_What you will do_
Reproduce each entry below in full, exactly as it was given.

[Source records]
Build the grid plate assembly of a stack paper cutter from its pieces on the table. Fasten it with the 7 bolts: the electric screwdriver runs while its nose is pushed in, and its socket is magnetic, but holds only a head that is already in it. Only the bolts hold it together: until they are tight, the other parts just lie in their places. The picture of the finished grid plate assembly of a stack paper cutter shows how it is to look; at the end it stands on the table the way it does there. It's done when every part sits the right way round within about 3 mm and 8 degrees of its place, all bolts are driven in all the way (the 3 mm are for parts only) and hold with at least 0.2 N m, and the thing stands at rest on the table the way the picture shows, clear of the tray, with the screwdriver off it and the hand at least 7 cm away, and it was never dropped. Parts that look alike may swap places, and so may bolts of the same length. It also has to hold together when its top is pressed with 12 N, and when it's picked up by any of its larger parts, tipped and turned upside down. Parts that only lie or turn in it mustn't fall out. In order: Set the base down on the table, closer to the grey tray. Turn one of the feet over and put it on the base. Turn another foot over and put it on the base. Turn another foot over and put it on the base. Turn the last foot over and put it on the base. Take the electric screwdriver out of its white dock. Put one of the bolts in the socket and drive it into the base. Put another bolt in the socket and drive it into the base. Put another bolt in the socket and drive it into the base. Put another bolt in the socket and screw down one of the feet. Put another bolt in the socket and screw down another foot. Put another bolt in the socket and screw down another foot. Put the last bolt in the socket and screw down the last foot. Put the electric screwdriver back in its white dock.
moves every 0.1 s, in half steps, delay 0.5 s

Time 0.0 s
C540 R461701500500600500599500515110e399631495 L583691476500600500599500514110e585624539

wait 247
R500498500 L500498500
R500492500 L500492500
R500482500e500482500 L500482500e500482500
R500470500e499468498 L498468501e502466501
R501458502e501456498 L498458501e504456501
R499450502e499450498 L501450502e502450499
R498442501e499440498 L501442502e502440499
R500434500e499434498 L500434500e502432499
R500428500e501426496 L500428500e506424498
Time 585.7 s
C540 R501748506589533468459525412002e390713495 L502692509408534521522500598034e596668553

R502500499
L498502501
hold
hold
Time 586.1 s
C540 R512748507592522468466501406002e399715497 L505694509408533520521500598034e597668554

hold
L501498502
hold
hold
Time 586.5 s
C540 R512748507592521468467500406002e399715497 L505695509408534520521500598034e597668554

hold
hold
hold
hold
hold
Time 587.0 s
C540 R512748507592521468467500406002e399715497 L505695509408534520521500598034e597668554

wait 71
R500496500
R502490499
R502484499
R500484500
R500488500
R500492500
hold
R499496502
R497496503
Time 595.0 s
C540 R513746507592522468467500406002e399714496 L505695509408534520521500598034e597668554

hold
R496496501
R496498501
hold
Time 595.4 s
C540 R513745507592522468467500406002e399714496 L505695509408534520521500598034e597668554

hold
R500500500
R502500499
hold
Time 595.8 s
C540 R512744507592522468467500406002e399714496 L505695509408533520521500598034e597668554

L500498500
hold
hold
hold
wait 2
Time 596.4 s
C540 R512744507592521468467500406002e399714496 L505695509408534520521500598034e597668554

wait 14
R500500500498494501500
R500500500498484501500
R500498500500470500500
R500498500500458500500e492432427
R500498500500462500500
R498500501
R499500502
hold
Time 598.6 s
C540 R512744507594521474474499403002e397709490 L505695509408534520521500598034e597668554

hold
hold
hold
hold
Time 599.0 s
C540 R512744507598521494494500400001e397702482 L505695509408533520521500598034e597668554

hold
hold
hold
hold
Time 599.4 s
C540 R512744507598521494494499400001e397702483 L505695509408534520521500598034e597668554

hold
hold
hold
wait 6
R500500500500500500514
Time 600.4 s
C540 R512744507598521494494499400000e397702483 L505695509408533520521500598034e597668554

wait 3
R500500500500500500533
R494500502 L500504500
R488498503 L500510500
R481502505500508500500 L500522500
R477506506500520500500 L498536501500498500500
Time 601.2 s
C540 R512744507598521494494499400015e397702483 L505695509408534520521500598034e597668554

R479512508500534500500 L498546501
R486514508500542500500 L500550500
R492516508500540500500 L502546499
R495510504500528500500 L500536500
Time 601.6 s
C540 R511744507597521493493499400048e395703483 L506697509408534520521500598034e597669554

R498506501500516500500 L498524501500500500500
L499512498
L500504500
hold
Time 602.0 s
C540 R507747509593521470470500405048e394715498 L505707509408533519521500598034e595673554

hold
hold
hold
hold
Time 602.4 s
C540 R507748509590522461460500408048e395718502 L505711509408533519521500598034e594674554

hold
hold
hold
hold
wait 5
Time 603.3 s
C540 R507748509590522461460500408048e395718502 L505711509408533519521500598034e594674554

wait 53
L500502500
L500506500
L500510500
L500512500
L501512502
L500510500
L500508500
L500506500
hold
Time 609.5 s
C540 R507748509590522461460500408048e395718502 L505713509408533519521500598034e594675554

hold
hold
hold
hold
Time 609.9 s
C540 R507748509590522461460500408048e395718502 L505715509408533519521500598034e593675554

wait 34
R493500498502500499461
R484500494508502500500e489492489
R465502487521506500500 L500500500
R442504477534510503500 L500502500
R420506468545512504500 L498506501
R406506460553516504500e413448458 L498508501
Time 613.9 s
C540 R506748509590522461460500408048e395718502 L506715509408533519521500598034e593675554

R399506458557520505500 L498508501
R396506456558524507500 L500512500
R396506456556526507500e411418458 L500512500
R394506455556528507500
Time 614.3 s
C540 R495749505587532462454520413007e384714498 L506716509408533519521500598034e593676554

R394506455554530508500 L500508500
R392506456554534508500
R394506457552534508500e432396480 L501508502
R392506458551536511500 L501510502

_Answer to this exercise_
Build the grid plate assembly of a stack paper cutter from its pieces on the table. Fasten it with the 7 bolts: the electric screwdriver runs while its nose is pushed in, and its socket is magnetic, but holds only a head that is already in it. Only the bolts hold it together: until they are tight, the other parts just lie in their places. The picture of the finished grid plate assembly of a stack paper cutter shows how it is to look; at the end it stands on the table the way it does there. It's done when every part sits the right way round within about 3 mm and 8 degrees of its place, all bolts are driven in all the way (the 3 mm are for parts only) and hold with at least 0.2 N m, and the thing stands at rest on the table the way the picture shows, clear of the tray, with the screwdriver off it and the hand at least 7 cm away, and it was never dropped. Parts that look alike may swap places, and so may bolts of the same length. It also has to hold together when its top is pressed with 12 N, and when it's picked up by any of its larger parts, tipped and turned upside down. Parts that only lie or turn in it mustn't fall out. In order: Set the base down on the table, closer to the grey tray. Turn one of the feet over and put it on the base. Turn another foot over and put it on the base. Turn another foot over and put it on the base. Turn the last foot over and put it on the base. Take the electric screwdriver out of its white dock. Put one of the bolts in the socket and drive it into the base. Put another bolt in the socket and drive it into the base. Put another bolt in the socket and drive it into the base. Put another bolt in the socket and screw down one of the feet. Put another bolt in the socket and screw down another foot. Put another bolt in the socket and screw down another foot. Put the last bolt in the socket and screw down the last foot. Put the electric screwdriver back in its white dock.
moves every 0.1 s, in half steps, delay 0.5 s

Time 0.0 s
C540 R461701500500600500599500515110e399631495 L583691476500600500599500514110e585624539

wait 247
R500498500 L500498500
R500492500 L500492500
R500482500e500482500 L500482500e500482500
R500470500e499468498 L498468501e502466501
R501458502e501456498 L498458501e504456501
R499450502e499450498 L501450502e502450499
R498442501e499440498 L501442502e502440499
R500434500e499434498 L500434500e502432499
R500428500e501426496 L500428500e506424498
Time 585.7 s
C540 R501748506589533468459525412002e390713495 L502692509408534521522500598034e596668553

R502500499
L498502501
hold
hold
Time 586.1 s
C540 R512748507592522468466501406002e399715497 L505694509408533520521500598034e597668554

hold
L501498502
hold
hold
Time 586.5 s
C540 R512748507592521468467500406002e399715497 L505695509408534520521500598034e597668554

hold
hold
hold
hold
hold
Time 587.0 s
C540 R512748507592521468467500406002e399715497 L505695509408534520521500598034e597668554

wait 71
R500496500
R502490499
R502484499
R500484500
R500488500
R500492500
hold
R499496502
R497496503
Time 595.0 s
C540 R513746507592522468467500406002e399714496 L505695509408534520521500598034e597668554

hold
R496496501
R496498501
hold
Time 595.4 s
C540 R513745507592522468467500406002e399714496 L505695509408534520521500598034e597668554

hold
R500500500
R502500499
hold
Time 595.8 s
C540 R512744507592522468467500406002e399714496 L505695509408533520521500598034e597668554

L500498500
hold
hold
hold
wait 2
Time 596.4 s
C540 R512744507592521468467500406002e399714496 L505695509408534520521500598034e597668554

wait 14
R500500500498494501500
R500500500498484501500
R500498500500470500500
R500498500500458500500e492432427
R500498500500462500500
R498500501
R499500502
hold
Time 598.6 s
C540 R512744507594521474474499403002e397709490 L505695509408534520521500598034e597668554

hold
hold
hold
hold
Time 599.0 s
C540 R512744507598521494494500400001e397702482 L505695509408533520521500598034e597668554

hold
hold
hold
hold
Time 599.4 s
C540 R512744507598521494494499400001e397702483 L505695509408534520521500598034e597668554

hold
hold
hold
wait 6
R500500500500500500514
Time 600.4 s
C540 R512744507598521494494499400000e397702483 L505695509408533520521500598034e597668554

wait 3
R500500500500500500533
R494500502 L500504500
R488498503 L500510500
R481502505500508500500 L500522500
R477506506500520500500 L498536501500498500500
Time 601.2 s
C540 R512744507598521494494499400015e397702483 L505695509408534520521500598034e597668554

R479512508500534500500 L498546501
R486514508500542500500 L500550500
R492516508500540500500 L502546499
R495510504500528500500 L500536500
Time 601.6 s
C540 R511744507597521493493499400048e395703483 L506697509408534520521500598034e597669554

R498506501500516500500 L498524501500500500500
L499512498
L500504500
hold
Time 602.0 s
C540 R507747509593521470470500405048e394715498 L505707509408533519521500598034e595673554

hold
hold
hold
hold
Time 602.4 s
C540 R507748509590522461460500408048e395718502 L505711509408533519521500598034e594674554

hold
hold
hold
hold
wait 5
Time 603.3 s
C540 R507748509590522461460500408048e395718502 L505711509408533519521500598034e594674554

wait 53
L500502500
L500506500
L500510500
L500512500
L501512502
L500510500
L500508500
L500506500
hold
Time 609.5 s
C540 R507748509590522461460500408048e395718502 L505713509408533519521500598034e594675554

hold
hold
hold
hold
Time 609.9 s
C540 R507748509590522461460500408048e395718502 L505715509408533519521500598034e593675554

wait 34
R493500498502500499461
R484500494508502500500e489492489
R465502487521506500500 L500500500
R442504477534510503500 L500502500
R420506468545512504500 L498506501
R406506460553516504500e413448458 L498508501
Time 613.9 s
C540 R506748509590522461460500408048e395718502 L506715509408533519521500598034e593675554

R399506458557520505500 L498508501
R396506456558524507500 L500512500
R396506456556526507500e411418458 L500512500
R394506455556528507500
Time 614.3 s
C540 R495749505587532462454520413007e384714498 L506716509408533519521500598034e593676554

R394506455554530508500 L500508500
R392506456554534508500
R394506457552534508500e432396480 L501508502
R392506458551536511500 L501510502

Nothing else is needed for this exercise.